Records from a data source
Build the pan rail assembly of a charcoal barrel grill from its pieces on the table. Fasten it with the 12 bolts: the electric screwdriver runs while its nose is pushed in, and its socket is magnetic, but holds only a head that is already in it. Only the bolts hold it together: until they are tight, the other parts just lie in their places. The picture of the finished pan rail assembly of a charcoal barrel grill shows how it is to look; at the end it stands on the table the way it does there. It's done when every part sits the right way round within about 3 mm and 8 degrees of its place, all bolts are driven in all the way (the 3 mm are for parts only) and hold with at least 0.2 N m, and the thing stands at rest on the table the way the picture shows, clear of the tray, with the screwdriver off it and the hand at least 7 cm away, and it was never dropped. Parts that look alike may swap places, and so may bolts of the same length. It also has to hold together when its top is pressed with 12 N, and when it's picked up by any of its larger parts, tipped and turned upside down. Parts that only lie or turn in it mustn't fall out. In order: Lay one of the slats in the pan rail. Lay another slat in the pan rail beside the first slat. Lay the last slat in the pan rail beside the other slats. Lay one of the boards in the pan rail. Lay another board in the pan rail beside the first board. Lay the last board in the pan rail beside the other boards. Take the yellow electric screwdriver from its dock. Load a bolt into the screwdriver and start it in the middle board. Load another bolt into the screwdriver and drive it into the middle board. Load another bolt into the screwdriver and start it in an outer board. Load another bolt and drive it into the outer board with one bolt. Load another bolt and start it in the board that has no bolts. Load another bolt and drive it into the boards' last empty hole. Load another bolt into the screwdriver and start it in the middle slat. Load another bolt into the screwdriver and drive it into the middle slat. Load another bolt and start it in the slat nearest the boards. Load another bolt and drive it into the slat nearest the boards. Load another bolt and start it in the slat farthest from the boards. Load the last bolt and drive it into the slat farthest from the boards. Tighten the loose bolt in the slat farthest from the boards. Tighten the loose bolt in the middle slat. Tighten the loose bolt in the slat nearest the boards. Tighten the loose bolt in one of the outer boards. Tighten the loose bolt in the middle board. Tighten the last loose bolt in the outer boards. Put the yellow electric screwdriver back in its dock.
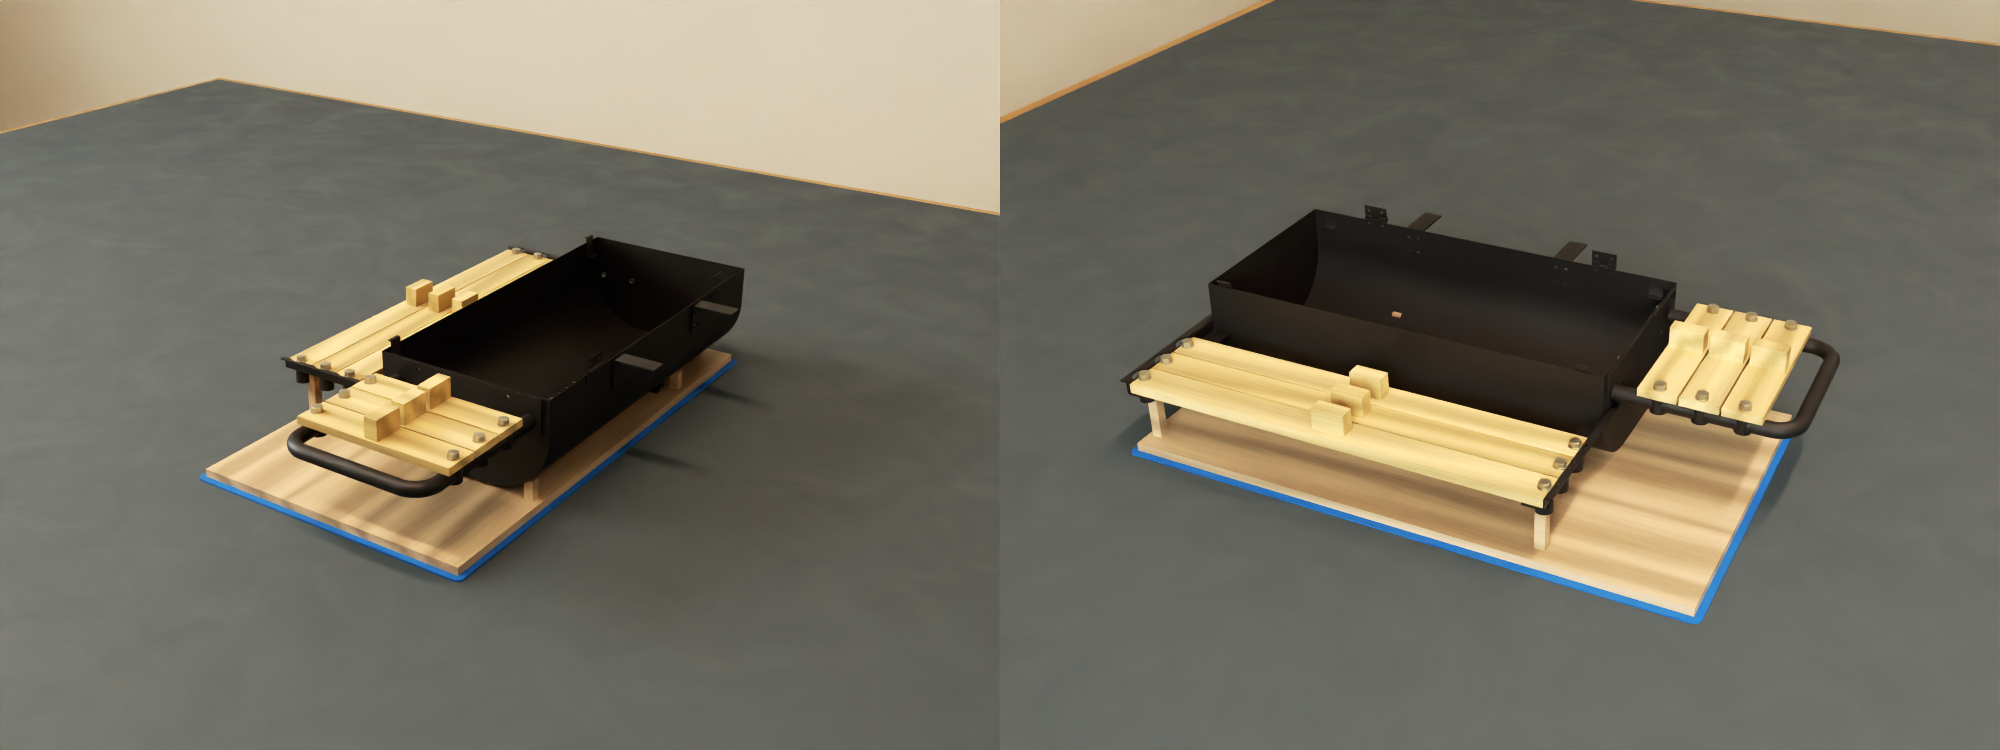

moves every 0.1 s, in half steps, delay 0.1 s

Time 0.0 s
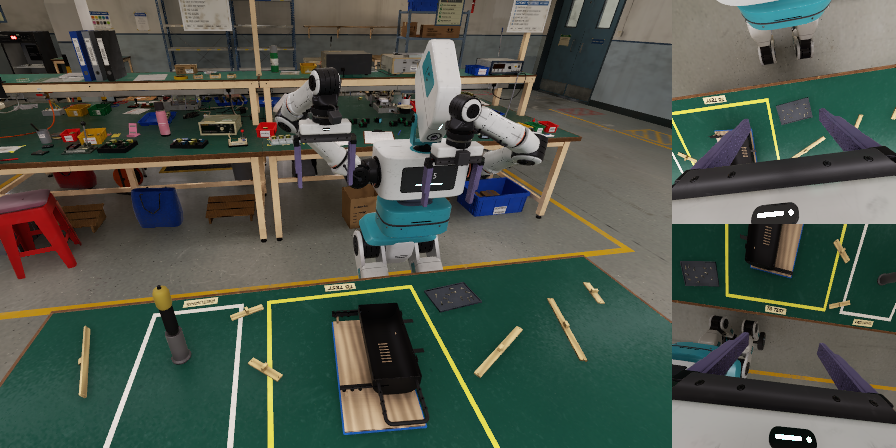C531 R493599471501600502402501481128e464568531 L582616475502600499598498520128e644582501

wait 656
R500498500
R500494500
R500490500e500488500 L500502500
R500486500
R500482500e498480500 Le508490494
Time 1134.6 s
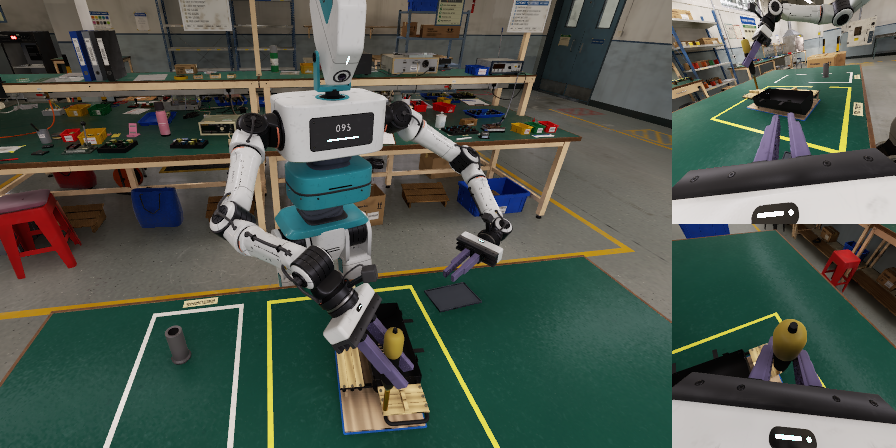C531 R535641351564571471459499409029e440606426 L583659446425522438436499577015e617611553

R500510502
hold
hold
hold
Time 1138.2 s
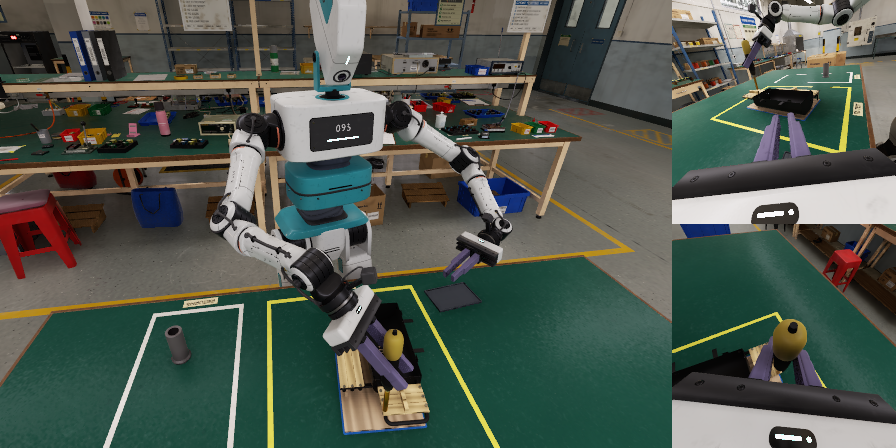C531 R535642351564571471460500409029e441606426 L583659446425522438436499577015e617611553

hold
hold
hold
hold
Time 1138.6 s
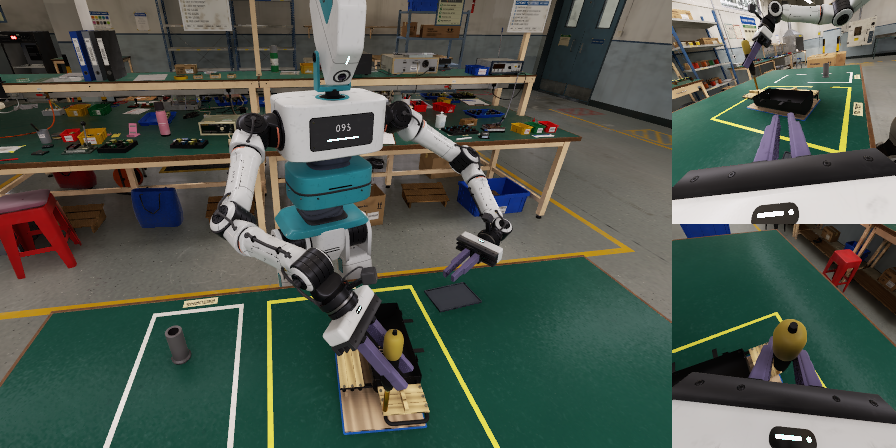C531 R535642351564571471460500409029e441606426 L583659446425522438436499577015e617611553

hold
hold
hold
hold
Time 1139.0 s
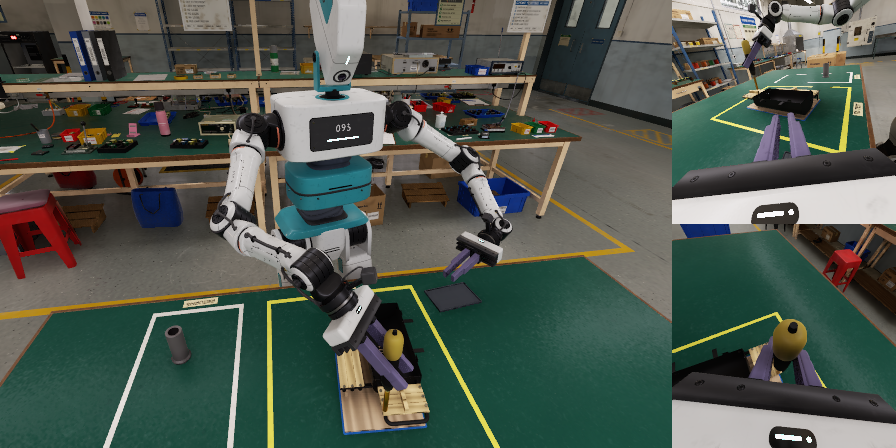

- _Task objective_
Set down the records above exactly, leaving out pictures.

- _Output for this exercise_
Build the pan rail assembly of a charcoal barrel grill from its pieces on the table. Fasten it with the 12 bolts: the electric screwdriver runs while its nose is pushed in, and its socket is magnetic, but holds only a head that is already in it. Only the bolts hold it together: until they are tight, the other parts just lie in their places. The picture of the finished pan rail assembly of a charcoal barrel grill shows how it is to look; at the end it stands on the table the way it does there. It's done when every part sits the right way round within about 3 mm and 8 degrees of its place, all bolts are driven in all the way (the 3 mm are for parts only) and hold with at least 0.2 N m, and the thing stands at rest on the table the way the picture shows, clear of the tray, with the screwdriver off it and the hand at least 7 cm away, and it was never dropped. Parts that look alike may swap places, and so may bolts of the same length. It also has to hold together when its top is pressed with 12 N, and when it's picked up by any of its larger parts, tipped and turned upside down. Parts that only lie or turn in it mustn't fall out. In order: Lay one of the slats in the pan rail. Lay another slat in the pan rail beside the first slat. Lay the last slat in the pan rail beside the other slats. Lay one of the boards in the pan rail. Lay another board in the pan rail beside the first board. Lay the last board in the pan rail beside the other boards. Take the yellow electric screwdriver from its dock. Load a bolt into the screwdriver and start it in the middle board. Load another bolt into the screwdriver and drive it into the middle board. Load another bolt into the screwdriver and start it in an outer board. Load another bolt and drive it into the outer board with one bolt. Load another bolt and start it in the board that has no bolts. Load another bolt and drive it into the boards' last empty hole. Load another bolt into the screwdriver and start it in the middle slat. Load another bolt into the screwdriver and drive it into the middle slat. Load another bolt and start it in the slat nearest the boards. Load another bolt and drive it into the slat nearest the boards. Load another bolt and start it in the slat farthest from the boards. Load the last bolt and drive it into the slat farthest from the boards. Tighten the loose bolt in the slat farthest from the boards. Tighten the loose bolt in the middle slat. Tighten the loose bolt in the slat nearest the boards. Tighten the loose bolt in one of the outer boards. Tighten the loose bolt in the middle board. Tighten the last loose bolt in the outer boards. Put the yellow electric screwdriver back in its dock.

moves every 0.1 s, in half steps, delay 0.1 s

Time 0.0 s
C531 R493599471501600502402501481128e464568531 L582616475502600499598498520128e644582501

wait 656
R500498500
R500494500
R500490500e500488500 L500502500
R500486500
R500482500e498480500 Le508490494
Time 1134.6 s
C531 R535641351564571471459499409029e440606426 L583659446425522438436499577015e617611553

R500510502
hold
hold
hold
Time 1138.2 s
C531 R535642351564571471460500409029e441606426 L583659446425522438436499577015e617611553

hold
hold
hold
hold
Time 1138.6 s
C531 R535642351564571471460500409029e441606426 L583659446425522438436499577015e617611553

hold
hold
hold
hold
Time 1139.0 s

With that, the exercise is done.